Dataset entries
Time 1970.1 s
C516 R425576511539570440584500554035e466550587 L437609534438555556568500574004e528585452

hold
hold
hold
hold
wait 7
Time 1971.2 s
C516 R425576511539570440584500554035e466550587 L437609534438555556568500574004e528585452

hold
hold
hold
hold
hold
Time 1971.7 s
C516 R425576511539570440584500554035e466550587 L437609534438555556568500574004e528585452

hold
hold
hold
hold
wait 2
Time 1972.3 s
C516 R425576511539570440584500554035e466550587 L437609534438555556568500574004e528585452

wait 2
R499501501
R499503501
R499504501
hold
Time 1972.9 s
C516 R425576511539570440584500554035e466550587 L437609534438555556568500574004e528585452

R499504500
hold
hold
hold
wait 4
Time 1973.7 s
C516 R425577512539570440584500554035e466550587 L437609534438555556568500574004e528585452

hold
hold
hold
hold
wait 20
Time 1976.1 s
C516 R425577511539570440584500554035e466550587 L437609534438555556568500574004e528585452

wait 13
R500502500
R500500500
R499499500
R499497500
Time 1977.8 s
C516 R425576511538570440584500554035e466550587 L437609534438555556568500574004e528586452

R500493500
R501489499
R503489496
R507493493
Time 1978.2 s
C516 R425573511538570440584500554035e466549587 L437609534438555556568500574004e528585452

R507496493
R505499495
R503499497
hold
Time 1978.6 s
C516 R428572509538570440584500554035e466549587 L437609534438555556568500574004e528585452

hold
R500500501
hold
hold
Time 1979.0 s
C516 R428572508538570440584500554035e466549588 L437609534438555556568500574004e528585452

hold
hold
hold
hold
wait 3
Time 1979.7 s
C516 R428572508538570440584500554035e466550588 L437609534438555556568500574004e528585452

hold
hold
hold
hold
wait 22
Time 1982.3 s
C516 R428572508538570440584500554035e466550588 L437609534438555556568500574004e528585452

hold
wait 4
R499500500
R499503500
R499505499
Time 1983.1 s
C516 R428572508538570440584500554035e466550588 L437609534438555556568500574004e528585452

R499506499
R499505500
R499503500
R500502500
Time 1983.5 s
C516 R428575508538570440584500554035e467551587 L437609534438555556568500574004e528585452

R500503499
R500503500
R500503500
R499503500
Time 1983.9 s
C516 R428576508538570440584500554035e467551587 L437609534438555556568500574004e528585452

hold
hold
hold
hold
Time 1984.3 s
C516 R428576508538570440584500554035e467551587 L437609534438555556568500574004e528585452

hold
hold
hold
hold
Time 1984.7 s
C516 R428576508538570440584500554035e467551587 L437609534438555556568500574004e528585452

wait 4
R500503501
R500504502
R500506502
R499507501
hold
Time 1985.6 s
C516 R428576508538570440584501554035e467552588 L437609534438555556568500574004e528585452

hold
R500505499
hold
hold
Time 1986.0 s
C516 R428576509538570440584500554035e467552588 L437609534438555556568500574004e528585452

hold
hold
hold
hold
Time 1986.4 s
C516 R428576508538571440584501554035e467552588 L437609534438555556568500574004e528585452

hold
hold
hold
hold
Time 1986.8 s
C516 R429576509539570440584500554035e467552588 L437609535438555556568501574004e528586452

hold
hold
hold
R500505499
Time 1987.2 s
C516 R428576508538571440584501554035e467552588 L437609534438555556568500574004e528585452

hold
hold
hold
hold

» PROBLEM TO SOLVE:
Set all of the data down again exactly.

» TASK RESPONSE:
Time 1970.1 s
C516 R425576511539570440584500554035e466550587 L437609534438555556568500574004e528585452

hold
hold
hold
hold
wait 7
Time 1971.2 s
C516 R425576511539570440584500554035e466550587 L437609534438555556568500574004e528585452

hold
hold
hold
hold
hold
Time 1971.7 s
C516 R425576511539570440584500554035e466550587 L437609534438555556568500574004e528585452

hold
hold
hold
hold
wait 2
Time 1972.3 s
C516 R425576511539570440584500554035e466550587 L437609534438555556568500574004e528585452

wait 2
R499501501
R499503501
R499504501
hold
Time 1972.9 s
C516 R425576511539570440584500554035e466550587 L437609534438555556568500574004e528585452

R499504500
hold
hold
hold
wait 4
Time 1973.7 s
C516 R425577512539570440584500554035e466550587 L437609534438555556568500574004e528585452

hold
hold
hold
hold
wait 20
Time 1976.1 s
C516 R425577511539570440584500554035e466550587 L437609534438555556568500574004e528585452

wait 13
R500502500
R500500500
R499499500
R499497500
Time 1977.8 s
C516 R425576511538570440584500554035e466550587 L437609534438555556568500574004e528586452

R500493500
R501489499
R503489496
R507493493
Time 1978.2 s
C516 R425573511538570440584500554035e466549587 L437609534438555556568500574004e528585452

R507496493
R505499495
R503499497
hold
Time 1978.6 s
C516 R428572509538570440584500554035e466549587 L437609534438555556568500574004e528585452

hold
R500500501
hold
hold
Time 1979.0 s
C516 R428572508538570440584500554035e466549588 L437609534438555556568500574004e528585452

hold
hold
hold
hold
wait 3
Time 1979.7 s
C516 R428572508538570440584500554035e466550588 L437609534438555556568500574004e528585452

hold
hold
hold
hold
wait 22
Time 1982.3 s
C516 R428572508538570440584500554035e466550588 L437609534438555556568500574004e528585452

hold
wait 4
R499500500
R499503500
R499505499
Time 1983.1 s
C516 R428572508538570440584500554035e466550588 L437609534438555556568500574004e528585452

R499506499
R499505500
R499503500
R500502500
Time 1983.5 s
C516 R428575508538570440584500554035e467551587 L437609534438555556568500574004e528585452

R500503499
R500503500
R500503500
R499503500
Time 1983.9 s
C516 R428576508538570440584500554035e467551587 L437609534438555556568500574004e528585452

hold
hold
hold
hold
Time 1984.3 s
C516 R428576508538570440584500554035e467551587 L437609534438555556568500574004e528585452

hold
hold
hold
hold
Time 1984.7 s
C516 R428576508538570440584500554035e467551587 L437609534438555556568500574004e528585452

wait 4
R500503501
R500504502
R500506502
R499507501
hold
Time 1985.6 s
C516 R428576508538570440584501554035e467552588 L437609534438555556568500574004e528585452

hold
R500505499
hold
hold
Time 1986.0 s
C516 R428576509538570440584500554035e467552588 L437609534438555556568500574004e528585452

hold
hold
hold
hold
Time 1986.4 s
C516 R428576508538571440584501554035e467552588 L437609534438555556568500574004e528585452

hold
hold
hold
hold
Time 1986.8 s
C516 R429576509539570440584500554035e467552588 L437609535438555556568501574004e528586452

hold
hold
hold
R500505499
Time 1987.2 s
C516 R428576508538571440584501554035e467552588 L437609534438555556568500574004e528585452

hold
hold
hold
hold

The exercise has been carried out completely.